Threat modeling looks at a system from a potential attacker's perspective, as opposed to a defender's viewpoint. Making threat modeling a core component of your SDLC can help increase product security/
Threat modeling is about answering the question:
How can we find security issues in our applications and systems?
Ok, but what information security actually is?
Information Security Dimensions
- Authentication: Verifying the identity of users, systems, or entities to ensure they are who they claim to be.
- Authorization: Granting or restricting access to resources based on the authenticated user's privileges and permissions.

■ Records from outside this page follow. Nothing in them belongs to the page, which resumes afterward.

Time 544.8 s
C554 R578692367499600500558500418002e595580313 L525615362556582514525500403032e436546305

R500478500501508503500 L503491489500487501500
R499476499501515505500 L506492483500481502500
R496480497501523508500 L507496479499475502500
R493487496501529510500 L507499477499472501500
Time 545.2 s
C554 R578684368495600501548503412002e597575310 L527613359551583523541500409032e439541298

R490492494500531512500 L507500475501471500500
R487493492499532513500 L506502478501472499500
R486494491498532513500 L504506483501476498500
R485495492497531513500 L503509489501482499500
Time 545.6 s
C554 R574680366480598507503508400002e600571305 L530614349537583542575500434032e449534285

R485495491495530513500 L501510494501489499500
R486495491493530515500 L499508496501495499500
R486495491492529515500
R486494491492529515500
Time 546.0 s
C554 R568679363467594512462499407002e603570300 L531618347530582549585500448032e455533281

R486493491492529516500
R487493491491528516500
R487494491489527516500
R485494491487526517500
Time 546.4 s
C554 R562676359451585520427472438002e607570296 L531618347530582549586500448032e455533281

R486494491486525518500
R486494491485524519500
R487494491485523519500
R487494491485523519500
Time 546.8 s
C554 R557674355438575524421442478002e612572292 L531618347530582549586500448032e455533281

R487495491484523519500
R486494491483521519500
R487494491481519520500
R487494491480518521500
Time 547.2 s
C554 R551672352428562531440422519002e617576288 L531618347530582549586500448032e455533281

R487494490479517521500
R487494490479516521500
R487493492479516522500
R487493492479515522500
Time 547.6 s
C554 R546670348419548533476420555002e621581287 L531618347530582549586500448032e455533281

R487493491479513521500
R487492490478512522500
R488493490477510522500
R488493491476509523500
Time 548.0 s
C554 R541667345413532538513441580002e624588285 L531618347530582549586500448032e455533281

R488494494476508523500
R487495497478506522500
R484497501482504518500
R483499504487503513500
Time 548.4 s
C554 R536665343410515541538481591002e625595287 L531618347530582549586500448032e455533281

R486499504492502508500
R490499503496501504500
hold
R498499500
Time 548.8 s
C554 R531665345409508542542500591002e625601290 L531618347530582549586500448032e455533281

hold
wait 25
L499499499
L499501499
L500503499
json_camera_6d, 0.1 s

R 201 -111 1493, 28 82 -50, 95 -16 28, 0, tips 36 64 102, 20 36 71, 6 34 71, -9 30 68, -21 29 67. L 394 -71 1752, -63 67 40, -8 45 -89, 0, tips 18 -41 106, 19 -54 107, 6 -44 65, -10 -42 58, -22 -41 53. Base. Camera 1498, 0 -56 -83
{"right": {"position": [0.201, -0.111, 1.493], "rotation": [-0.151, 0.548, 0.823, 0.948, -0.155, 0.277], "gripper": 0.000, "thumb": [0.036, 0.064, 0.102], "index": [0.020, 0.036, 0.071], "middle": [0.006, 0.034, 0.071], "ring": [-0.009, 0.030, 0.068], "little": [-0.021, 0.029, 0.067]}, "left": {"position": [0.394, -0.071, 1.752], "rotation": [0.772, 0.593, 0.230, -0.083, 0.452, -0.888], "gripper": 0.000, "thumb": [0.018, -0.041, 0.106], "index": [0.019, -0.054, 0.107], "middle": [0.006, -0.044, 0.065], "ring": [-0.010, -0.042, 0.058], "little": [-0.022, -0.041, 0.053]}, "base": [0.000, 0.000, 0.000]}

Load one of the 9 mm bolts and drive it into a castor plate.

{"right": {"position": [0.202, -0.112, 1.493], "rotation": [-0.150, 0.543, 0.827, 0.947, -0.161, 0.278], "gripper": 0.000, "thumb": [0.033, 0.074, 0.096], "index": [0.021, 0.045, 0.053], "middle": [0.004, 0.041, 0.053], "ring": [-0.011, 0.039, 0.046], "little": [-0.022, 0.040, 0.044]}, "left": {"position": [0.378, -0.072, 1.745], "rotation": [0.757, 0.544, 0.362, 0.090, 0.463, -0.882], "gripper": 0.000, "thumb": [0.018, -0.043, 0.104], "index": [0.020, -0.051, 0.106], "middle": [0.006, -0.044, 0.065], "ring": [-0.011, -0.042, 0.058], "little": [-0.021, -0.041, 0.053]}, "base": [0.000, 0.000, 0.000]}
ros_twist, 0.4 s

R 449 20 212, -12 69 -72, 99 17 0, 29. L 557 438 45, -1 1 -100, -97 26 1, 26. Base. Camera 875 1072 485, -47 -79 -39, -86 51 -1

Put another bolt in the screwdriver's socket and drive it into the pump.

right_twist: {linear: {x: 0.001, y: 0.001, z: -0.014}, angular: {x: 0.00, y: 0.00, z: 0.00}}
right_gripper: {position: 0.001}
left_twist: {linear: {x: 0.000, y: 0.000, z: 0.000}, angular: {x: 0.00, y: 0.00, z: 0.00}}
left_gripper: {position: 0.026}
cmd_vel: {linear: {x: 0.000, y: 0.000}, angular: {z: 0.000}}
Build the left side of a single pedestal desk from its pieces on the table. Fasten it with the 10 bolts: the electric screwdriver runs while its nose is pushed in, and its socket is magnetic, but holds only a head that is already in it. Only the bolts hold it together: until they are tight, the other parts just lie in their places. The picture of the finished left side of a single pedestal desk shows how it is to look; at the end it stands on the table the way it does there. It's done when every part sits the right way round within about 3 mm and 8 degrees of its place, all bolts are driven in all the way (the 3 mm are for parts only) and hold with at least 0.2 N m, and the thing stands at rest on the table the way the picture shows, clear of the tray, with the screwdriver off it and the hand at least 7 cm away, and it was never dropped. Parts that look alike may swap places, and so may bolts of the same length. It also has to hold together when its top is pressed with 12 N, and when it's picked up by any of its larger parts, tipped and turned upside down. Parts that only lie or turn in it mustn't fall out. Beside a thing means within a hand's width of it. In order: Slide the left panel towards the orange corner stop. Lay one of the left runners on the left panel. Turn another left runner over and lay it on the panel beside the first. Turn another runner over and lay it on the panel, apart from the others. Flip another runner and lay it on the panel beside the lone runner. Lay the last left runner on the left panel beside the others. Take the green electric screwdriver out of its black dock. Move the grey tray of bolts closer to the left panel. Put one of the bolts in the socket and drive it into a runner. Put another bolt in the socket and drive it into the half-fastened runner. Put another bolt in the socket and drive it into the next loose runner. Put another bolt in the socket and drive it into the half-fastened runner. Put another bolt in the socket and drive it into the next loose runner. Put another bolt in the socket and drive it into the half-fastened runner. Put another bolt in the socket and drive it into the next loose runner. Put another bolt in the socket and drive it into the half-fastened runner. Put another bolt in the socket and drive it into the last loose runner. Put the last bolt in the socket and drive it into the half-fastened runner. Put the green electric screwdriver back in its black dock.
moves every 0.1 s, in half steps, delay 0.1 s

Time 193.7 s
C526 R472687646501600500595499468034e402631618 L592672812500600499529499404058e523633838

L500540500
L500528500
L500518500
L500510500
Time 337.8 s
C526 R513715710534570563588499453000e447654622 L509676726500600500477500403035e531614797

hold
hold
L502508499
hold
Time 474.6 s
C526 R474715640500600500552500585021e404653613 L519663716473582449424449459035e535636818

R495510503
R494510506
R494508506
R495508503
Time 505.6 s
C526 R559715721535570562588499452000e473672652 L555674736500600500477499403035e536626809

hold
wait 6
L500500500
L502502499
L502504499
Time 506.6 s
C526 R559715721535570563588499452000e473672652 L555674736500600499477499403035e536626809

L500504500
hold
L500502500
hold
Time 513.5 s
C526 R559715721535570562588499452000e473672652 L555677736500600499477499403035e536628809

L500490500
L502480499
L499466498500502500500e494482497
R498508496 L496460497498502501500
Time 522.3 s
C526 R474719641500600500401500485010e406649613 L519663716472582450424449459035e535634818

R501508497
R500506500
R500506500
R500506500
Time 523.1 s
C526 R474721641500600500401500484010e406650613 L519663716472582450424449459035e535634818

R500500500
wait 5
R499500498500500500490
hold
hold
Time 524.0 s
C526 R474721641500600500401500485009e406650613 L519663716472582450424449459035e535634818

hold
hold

- Integrity: Ensuring that data remains accurate, consistent, and unaltered during storage, processing, or transmission.
- Availability: Ensuring that systems and resources are consistently accessible and usable by authorized users when needed.
- Non-Repudiation: Preventing individuals from denying the validity of their actions or transactions, ensuring accountability for actions taken.
- Confidentiality: Protecting sensitive information from unauthorized access, disclosure, or exposure.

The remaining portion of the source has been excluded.